Focus on High-Growth Markets. We continue to focus on wireless connectivity and communications solutions taking advantage of enhanced 4G networks developed by wireless carriers and an increasing availability of rich media and multi-media enabled smartphones, tablets, eReaders and other emerging cellular and Wi-Fi devices.
Expand our Customer Base. In addition to introducing new products to current customers, we are growing our domestic and international business through sales to new carriers and device manufacturers, as well as increased penetration of the enterprise market, with particular focus on public safety, education, and vertical markets utilizing M2M technologies.
Selectively Pursue Partnerships and Acquisitions of Complementary Products and Services. We continue to pursue partnerships and acquisition opportunities that will enhance our portfolio, help us enter complementary markets, and extend our geographic reach. We will leverage partnerships with technology providers and systems integrators to further our penetration into new markets and deliver more comprehensive solutions to our customers.
Revenues to two customers (Sprint and Verizon Wireless) and their respective affiliates in the Wireless business segment accounted for 53.1% and 13.0%, respectively, of the Companys total revenues for the fiscal year 2013. Revenues to FastSpring in the Productivity & Graphics business segment accounted for 11.4% of the Companys total revenues for the fiscal year 2013. In 2012, our two largest customers (Sprint and Verizon Wireless) accounted for 40.7% and 20.5%, respectively, of our total revenues. In 2011, our three largest customers (Sprint, Verizon Wireless and AT&T) accounted for 24.8%, 18.4% and 11.7%, respectively, of our total revenues. Our major customers could reduce their orders of our products in favor of a competitors product or for any other reason. The loss of any of our major customers or decisions by a significant customer to substantially reduce purchases could have a material adverse effect on our business.

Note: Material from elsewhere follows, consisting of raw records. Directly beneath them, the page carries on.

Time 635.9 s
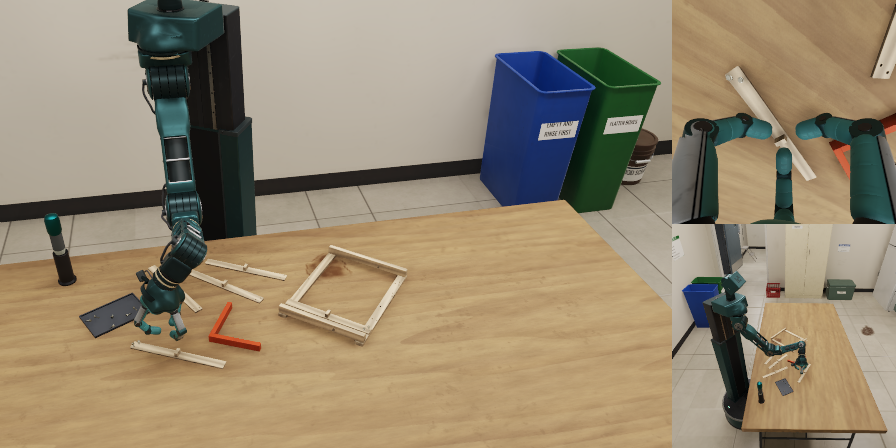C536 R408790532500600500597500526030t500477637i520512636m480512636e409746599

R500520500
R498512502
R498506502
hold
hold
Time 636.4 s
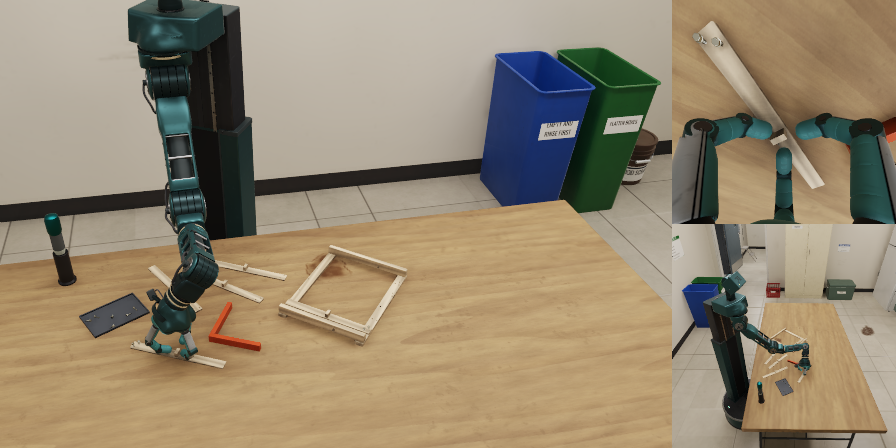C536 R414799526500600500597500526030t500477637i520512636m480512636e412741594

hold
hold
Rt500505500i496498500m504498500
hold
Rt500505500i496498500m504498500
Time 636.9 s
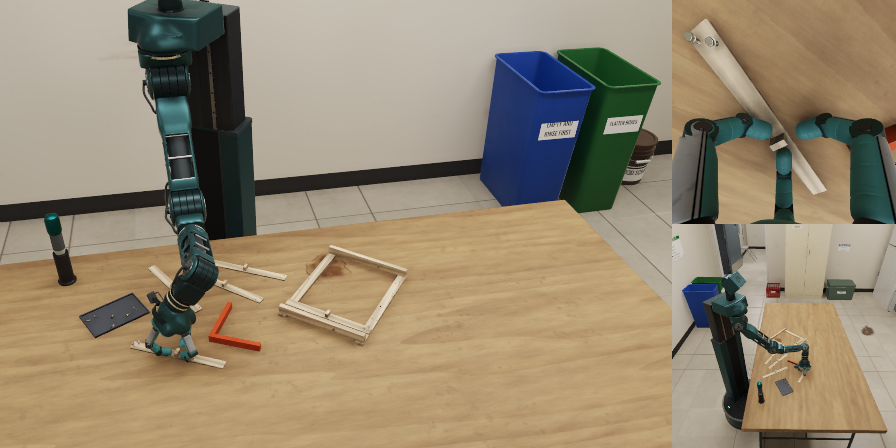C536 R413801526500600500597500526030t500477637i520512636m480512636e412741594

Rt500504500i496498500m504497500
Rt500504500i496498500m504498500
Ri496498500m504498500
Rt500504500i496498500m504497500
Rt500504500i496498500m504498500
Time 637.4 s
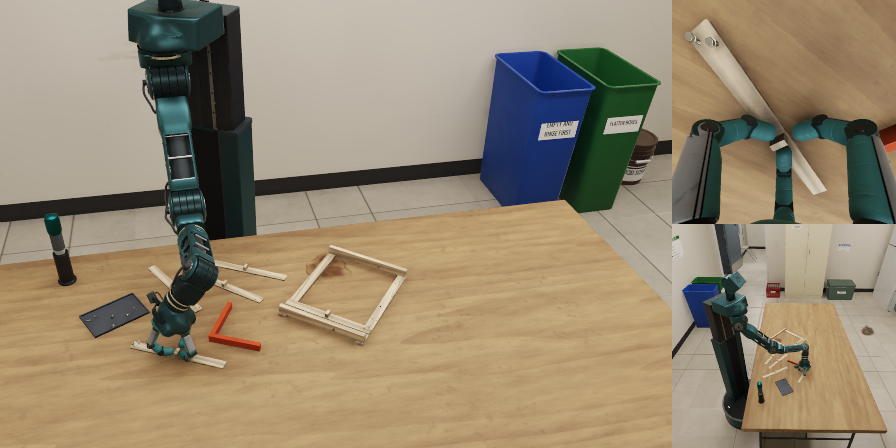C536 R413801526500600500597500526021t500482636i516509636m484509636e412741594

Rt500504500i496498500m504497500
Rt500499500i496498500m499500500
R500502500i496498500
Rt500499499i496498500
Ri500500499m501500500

Customer Service and Technical Support
We provide technical support and customer service through our online knowledge base, via email, live chat and by telephone. OEM customers generally provide their own primary customer support functions and rely on us for support to their own technical support personnel.
8
Product Development
The software industry, particularly the wireless market, is characterized by rapid and frequent changes in technology and user needs. We work closely with industry groups and customers, both current and potential, to help us anticipate changes in technology and determine future customer needs. Software functionality depends upon the capabilities of the hardware. Accordingly, we maintain engineering relationships with various hardware manufacturers and we develop our software in tandem with their product development. Our engineering relationships with manufacturers, as well as with our major customers, are central to our product development efforts. We remain focused on the development and expansion of our technology, particularly in the wireless space. Research and development expenditures amounted to $21.3 million, $24.8 million, and $41.7 million for the years ended December 31, 2013, 2012 and 2011, respectively.
Manufacturing
Although we primarily deliver our software via electronic downloads, we do deliver our software in several other forms. We offer a package or kit that may include CD-ROMs and certain other documentation or marketing material. We also permit selected OEM customers to duplicate our products on their own CD-ROMs, USB devices, or embedded devices, and pay a royalty based on usage. Some OEM business requires that we provide a CD, which includes a soft copy of a user guide. Finally, we grant licenses to certain OEM customers that enable those customers to preload a copy of our software onto a personal computer. With the enterprise sales program, we offer site licenses under which a corporate user is allowed to distribute copies of the software to users within their corporate sites.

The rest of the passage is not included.